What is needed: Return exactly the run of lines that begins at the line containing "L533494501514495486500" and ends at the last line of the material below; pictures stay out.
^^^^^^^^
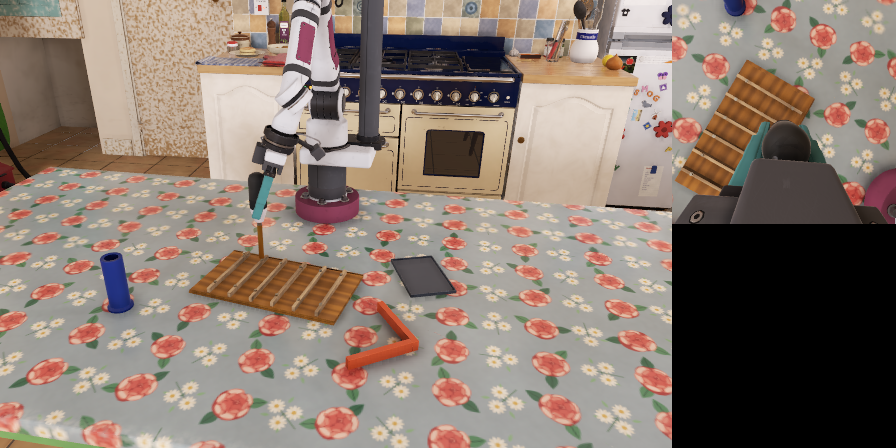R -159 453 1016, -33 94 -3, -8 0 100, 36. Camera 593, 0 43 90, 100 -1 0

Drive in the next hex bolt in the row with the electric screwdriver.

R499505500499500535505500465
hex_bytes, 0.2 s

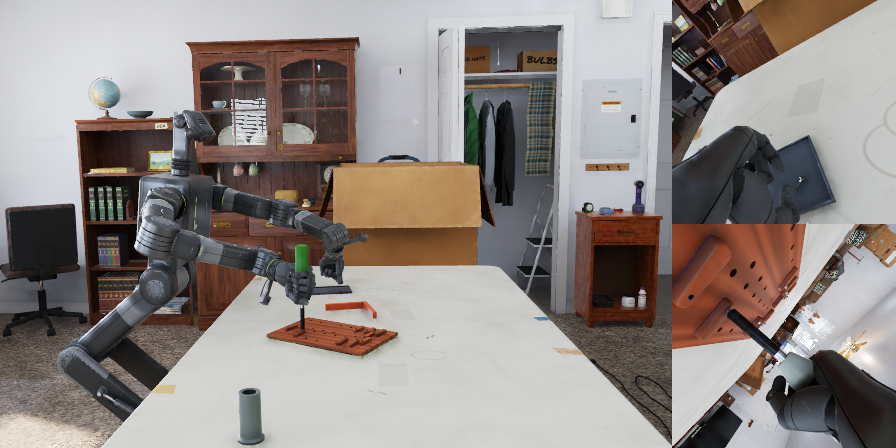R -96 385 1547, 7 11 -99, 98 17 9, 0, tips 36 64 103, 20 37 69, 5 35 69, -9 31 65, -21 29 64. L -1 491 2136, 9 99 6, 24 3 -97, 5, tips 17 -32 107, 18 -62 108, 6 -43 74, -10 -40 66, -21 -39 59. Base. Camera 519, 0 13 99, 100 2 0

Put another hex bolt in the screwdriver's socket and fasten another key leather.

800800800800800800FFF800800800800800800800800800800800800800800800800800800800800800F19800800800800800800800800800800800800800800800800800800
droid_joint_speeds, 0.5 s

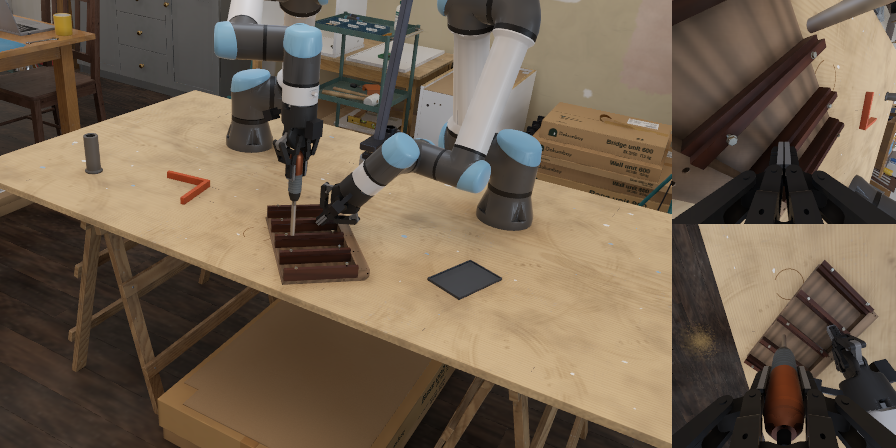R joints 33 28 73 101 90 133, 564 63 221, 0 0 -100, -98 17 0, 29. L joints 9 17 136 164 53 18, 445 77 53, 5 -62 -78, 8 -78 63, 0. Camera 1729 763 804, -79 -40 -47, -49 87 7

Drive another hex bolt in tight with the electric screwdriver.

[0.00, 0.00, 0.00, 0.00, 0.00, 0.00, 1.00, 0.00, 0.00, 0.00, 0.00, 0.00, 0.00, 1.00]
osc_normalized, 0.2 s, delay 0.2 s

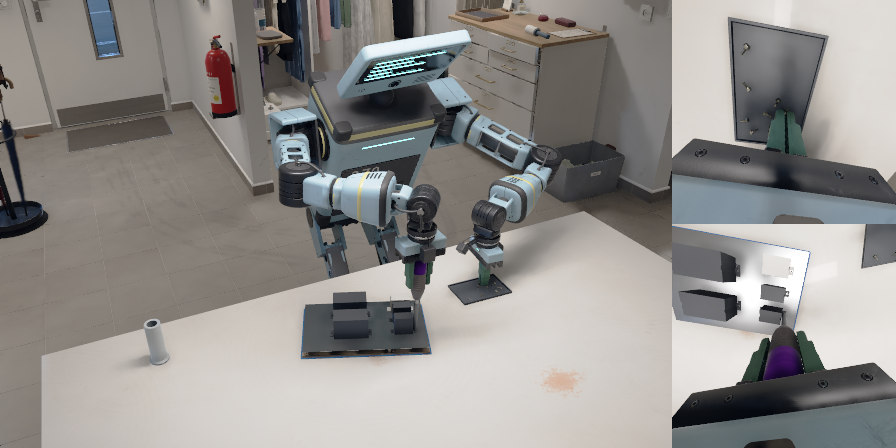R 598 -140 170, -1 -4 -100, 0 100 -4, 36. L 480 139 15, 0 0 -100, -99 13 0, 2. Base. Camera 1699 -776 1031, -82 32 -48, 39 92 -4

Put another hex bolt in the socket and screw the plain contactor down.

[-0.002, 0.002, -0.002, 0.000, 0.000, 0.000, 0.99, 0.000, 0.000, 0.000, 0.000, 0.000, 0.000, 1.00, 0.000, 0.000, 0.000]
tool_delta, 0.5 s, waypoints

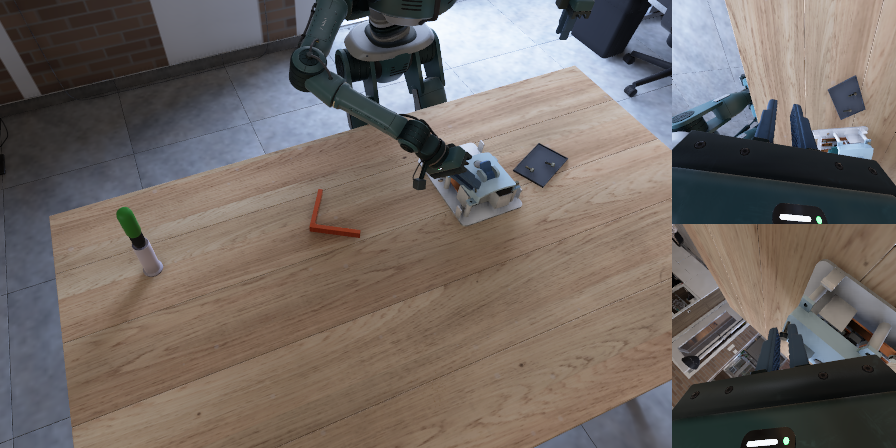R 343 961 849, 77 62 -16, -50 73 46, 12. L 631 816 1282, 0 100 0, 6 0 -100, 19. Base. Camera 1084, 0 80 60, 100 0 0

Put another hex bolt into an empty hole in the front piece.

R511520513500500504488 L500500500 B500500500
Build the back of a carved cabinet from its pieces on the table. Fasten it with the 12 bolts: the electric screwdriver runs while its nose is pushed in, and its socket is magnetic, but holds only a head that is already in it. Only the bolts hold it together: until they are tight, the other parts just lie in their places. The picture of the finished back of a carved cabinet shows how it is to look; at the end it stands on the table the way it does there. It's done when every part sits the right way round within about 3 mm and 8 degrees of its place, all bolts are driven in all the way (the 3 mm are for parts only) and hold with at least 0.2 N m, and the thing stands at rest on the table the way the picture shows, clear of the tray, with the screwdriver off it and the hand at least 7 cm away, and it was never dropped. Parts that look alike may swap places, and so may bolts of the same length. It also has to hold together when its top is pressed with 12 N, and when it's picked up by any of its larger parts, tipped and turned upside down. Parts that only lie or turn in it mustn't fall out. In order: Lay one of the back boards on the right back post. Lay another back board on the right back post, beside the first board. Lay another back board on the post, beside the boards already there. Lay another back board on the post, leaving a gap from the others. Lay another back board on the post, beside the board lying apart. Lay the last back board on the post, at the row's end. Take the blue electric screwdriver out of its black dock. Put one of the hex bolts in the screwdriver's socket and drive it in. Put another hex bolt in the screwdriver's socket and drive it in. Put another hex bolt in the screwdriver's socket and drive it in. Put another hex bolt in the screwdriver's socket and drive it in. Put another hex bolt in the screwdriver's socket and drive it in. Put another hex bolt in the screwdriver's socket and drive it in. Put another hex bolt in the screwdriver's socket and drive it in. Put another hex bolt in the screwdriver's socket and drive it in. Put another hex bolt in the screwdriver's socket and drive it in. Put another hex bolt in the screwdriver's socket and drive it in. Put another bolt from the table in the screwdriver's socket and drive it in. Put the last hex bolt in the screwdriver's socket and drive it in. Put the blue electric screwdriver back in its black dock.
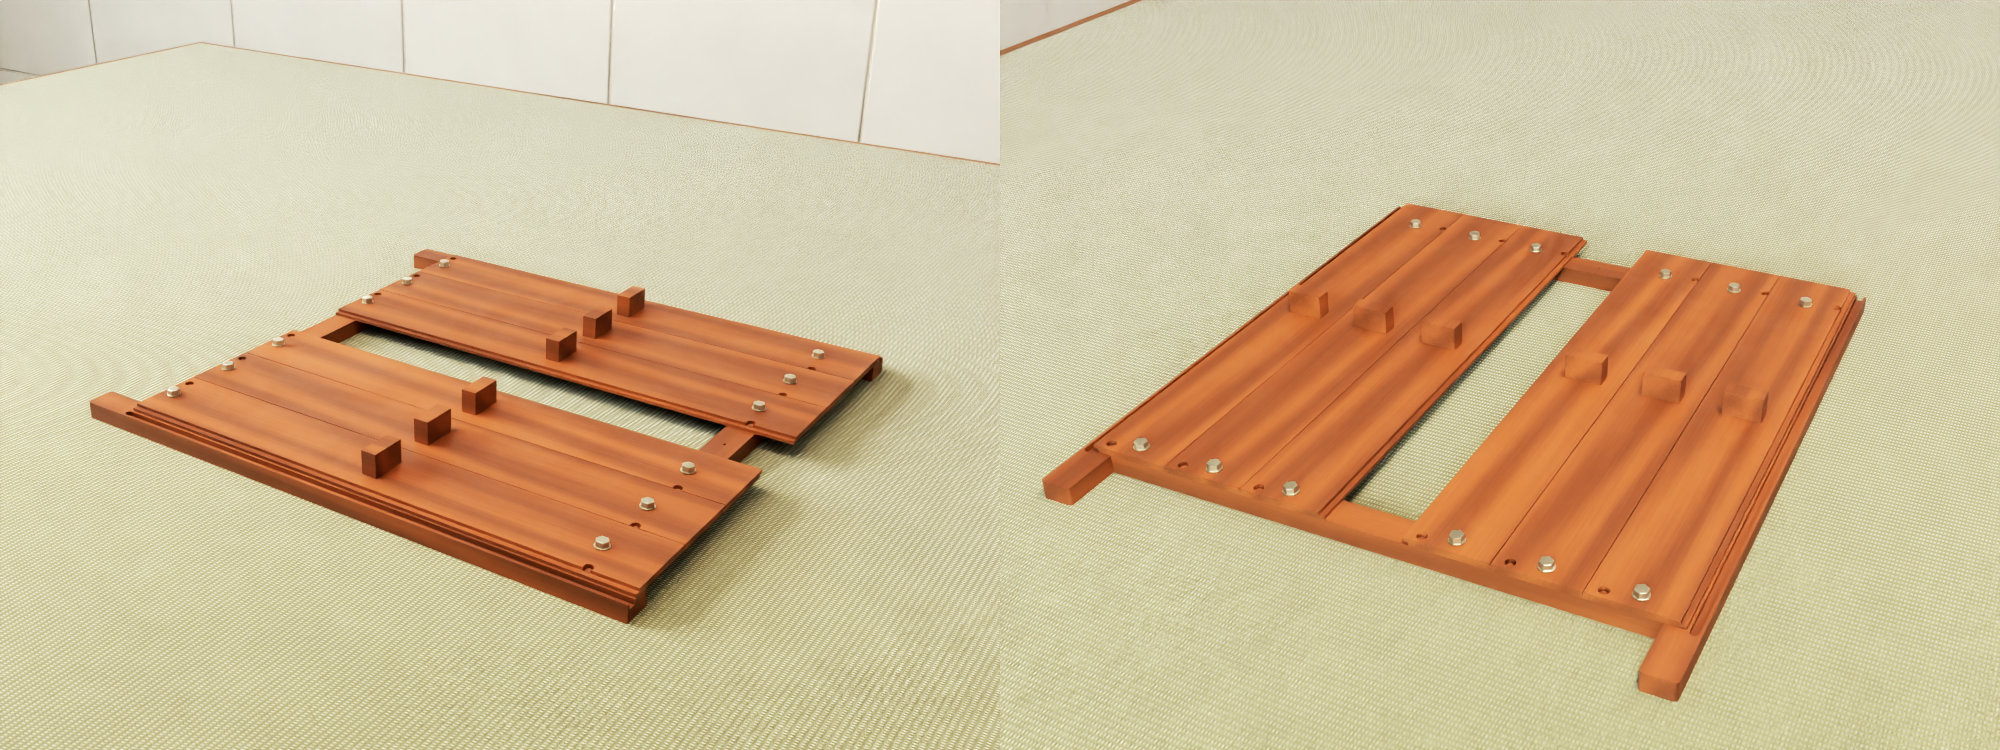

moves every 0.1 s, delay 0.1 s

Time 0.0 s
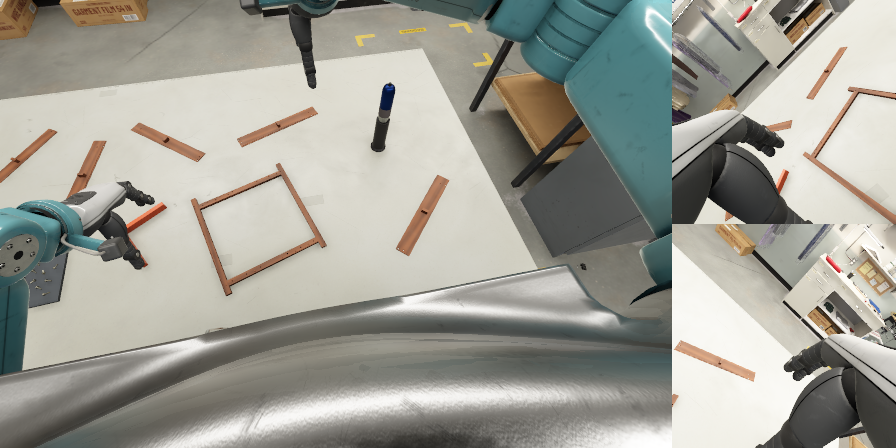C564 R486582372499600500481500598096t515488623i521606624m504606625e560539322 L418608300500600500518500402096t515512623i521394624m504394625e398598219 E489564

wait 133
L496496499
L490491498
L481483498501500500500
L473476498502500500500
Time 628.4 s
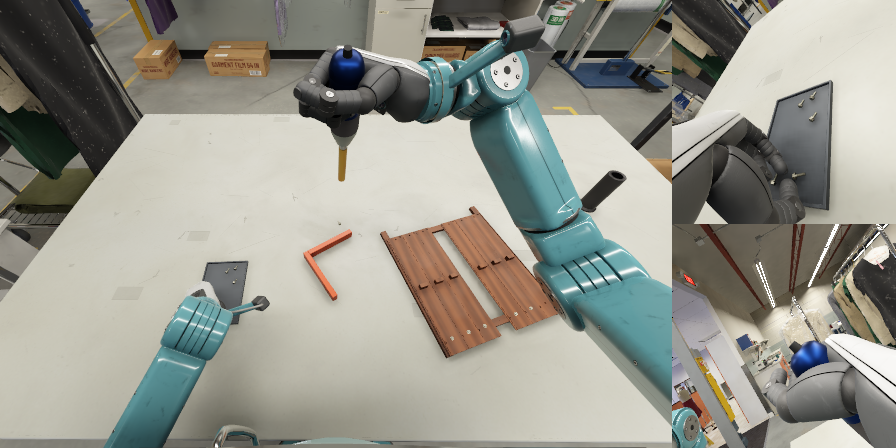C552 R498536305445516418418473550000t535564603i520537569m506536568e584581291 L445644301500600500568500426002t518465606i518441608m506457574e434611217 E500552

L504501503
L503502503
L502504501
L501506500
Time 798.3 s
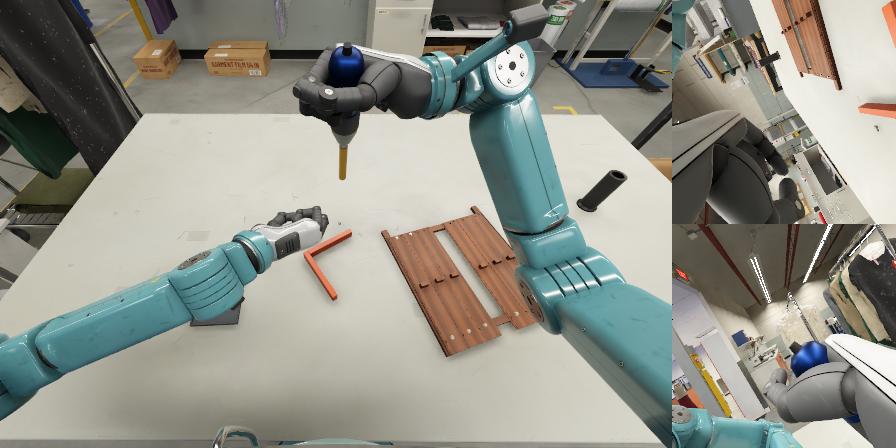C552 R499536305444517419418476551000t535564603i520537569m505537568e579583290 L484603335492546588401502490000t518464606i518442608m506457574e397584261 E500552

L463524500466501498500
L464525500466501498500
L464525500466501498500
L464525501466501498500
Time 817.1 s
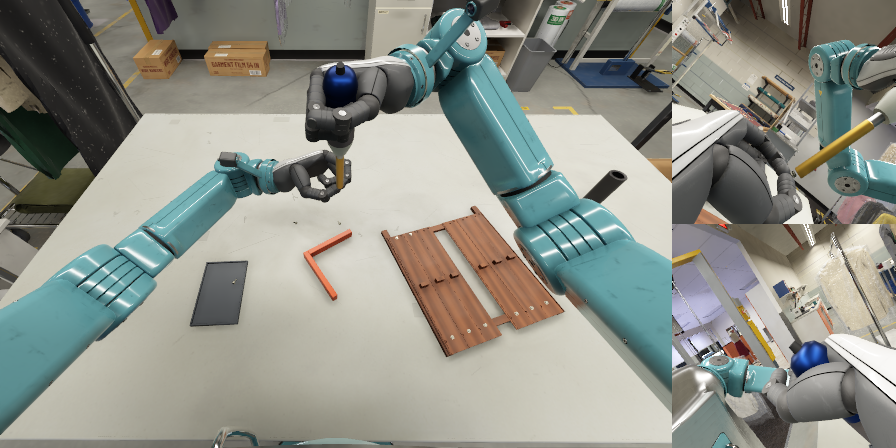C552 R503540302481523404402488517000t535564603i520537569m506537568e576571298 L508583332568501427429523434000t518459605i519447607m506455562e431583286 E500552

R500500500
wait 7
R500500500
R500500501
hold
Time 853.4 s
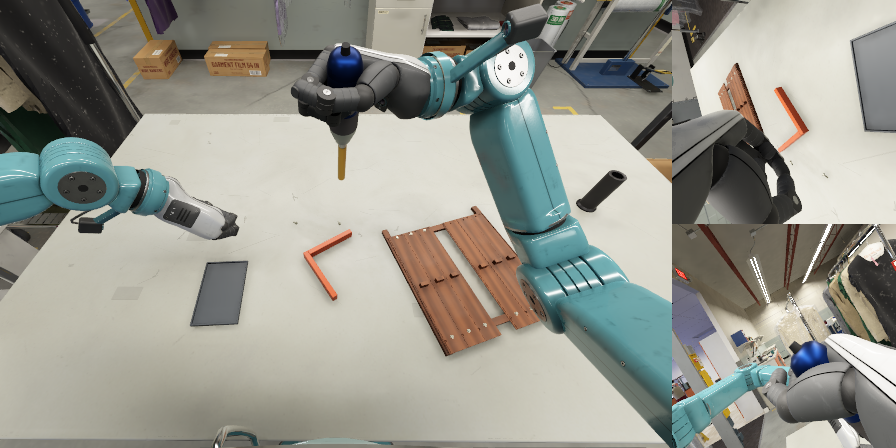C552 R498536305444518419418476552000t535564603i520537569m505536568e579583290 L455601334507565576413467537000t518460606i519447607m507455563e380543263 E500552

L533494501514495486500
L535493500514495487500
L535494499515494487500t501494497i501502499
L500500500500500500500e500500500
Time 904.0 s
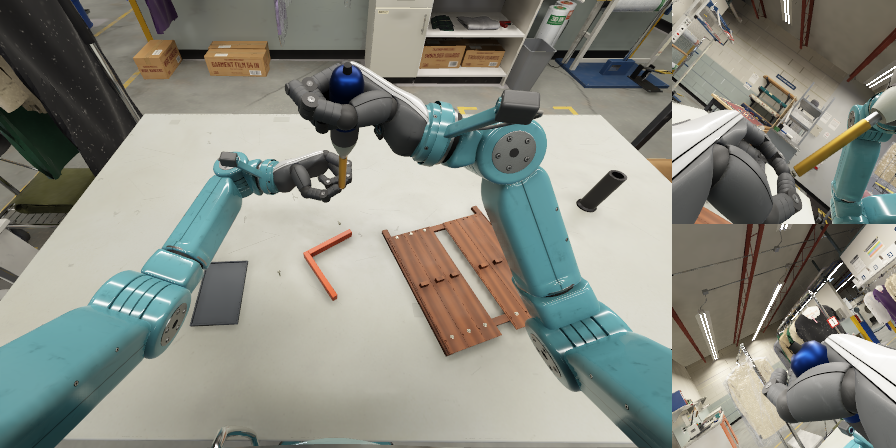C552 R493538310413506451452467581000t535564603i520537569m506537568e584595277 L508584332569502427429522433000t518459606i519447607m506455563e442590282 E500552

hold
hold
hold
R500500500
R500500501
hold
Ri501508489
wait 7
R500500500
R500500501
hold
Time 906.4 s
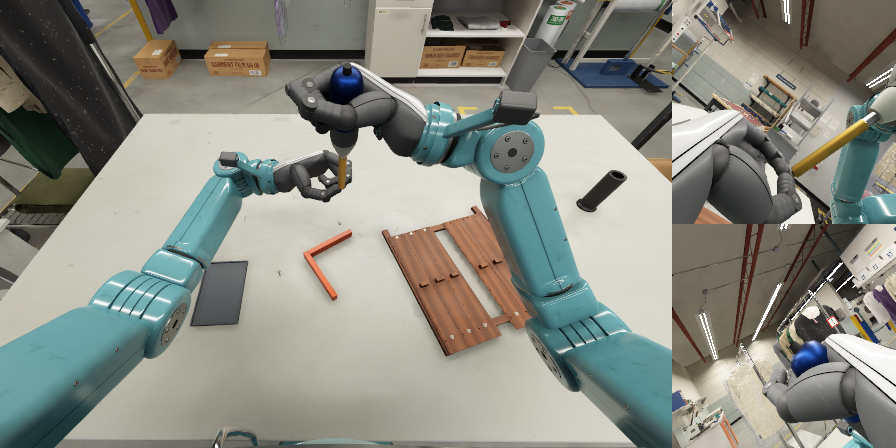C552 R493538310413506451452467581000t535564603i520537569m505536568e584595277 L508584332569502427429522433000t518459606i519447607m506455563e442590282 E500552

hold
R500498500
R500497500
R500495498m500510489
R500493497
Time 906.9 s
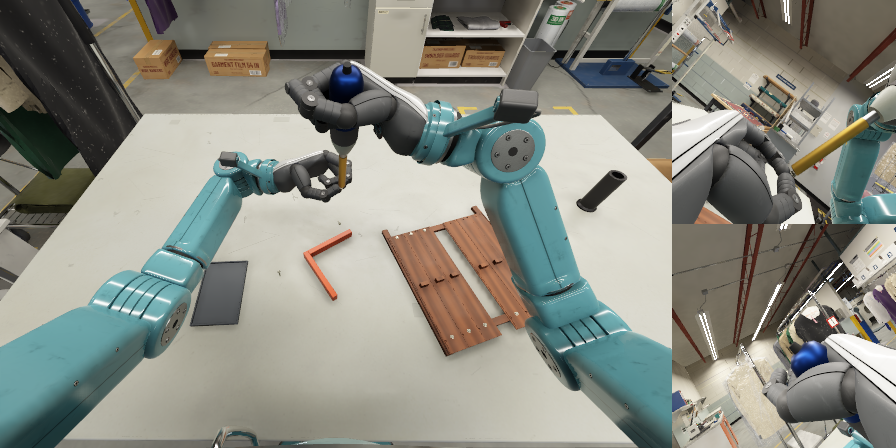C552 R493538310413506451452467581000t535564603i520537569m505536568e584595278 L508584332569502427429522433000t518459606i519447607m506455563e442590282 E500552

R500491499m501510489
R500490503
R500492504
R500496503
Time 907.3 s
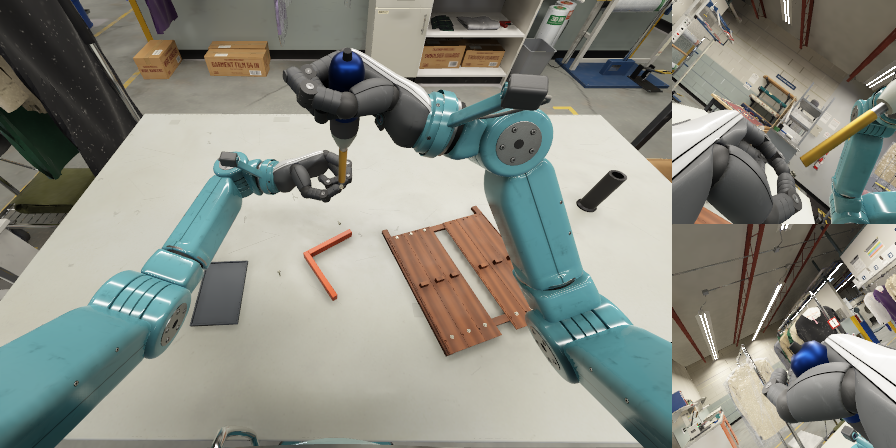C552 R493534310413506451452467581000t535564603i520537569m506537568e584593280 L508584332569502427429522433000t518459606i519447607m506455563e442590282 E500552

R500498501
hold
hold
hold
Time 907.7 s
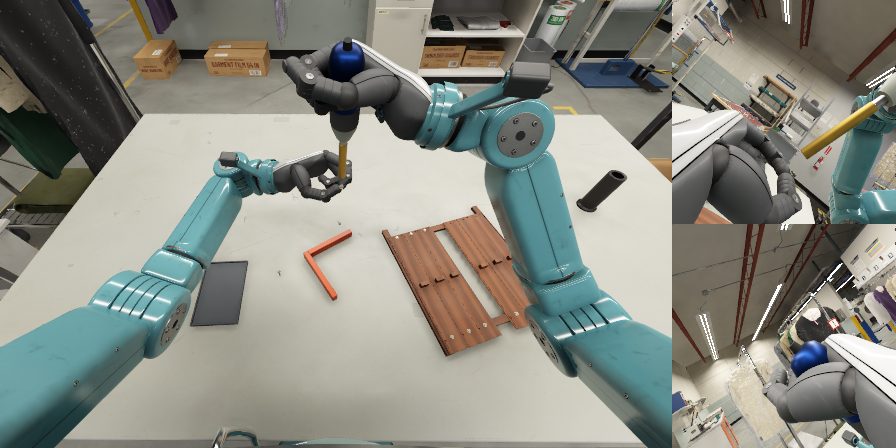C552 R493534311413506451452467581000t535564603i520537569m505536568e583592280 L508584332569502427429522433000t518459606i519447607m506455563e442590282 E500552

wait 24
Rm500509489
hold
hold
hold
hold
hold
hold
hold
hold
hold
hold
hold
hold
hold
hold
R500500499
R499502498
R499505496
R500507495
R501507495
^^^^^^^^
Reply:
L533494501514495486500
L535493500514495487500
L535494499515494487500t501494497i501502499
L500500500500500500500e500500500
Time 904.0 s
C552 R493538310413506451452467581000t535564603i520537569m506537568e584595277 L508584332569502427429522433000t518459606i519447607m506455563e442590282 E500552

hold
hold
hold
R500500500
R500500501
hold
Ri501508489
wait 7
R500500500
R500500501
hold
Time 906.4 s
C552 R493538310413506451452467581000t535564603i520537569m505536568e584595277 L508584332569502427429522433000t518459606i519447607m506455563e442590282 E500552

hold
R500498500
R500497500
R500495498m500510489
R500493497
Time 906.9 s
C552 R493538310413506451452467581000t535564603i520537569m505536568e584595278 L508584332569502427429522433000t518459606i519447607m506455563e442590282 E500552

R500491499m501510489
R500490503
R500492504
R500496503
Time 907.3 s
C552 R493534310413506451452467581000t535564603i520537569m506537568e584593280 L508584332569502427429522433000t518459606i519447607m506455563e442590282 E500552

R500498501
hold
hold
hold
Time 907.7 s
C552 R493534311413506451452467581000t535564603i520537569m505536568e583592280 L508584332569502427429522433000t518459606i519447607m506455563e442590282 E500552

wait 24
Rm500509489
hold
hold
hold
hold
hold
hold
hold
hold
hold
hold
hold
hold
hold
hold
R500500499
R499502498
R499505496
R500507495
R501507495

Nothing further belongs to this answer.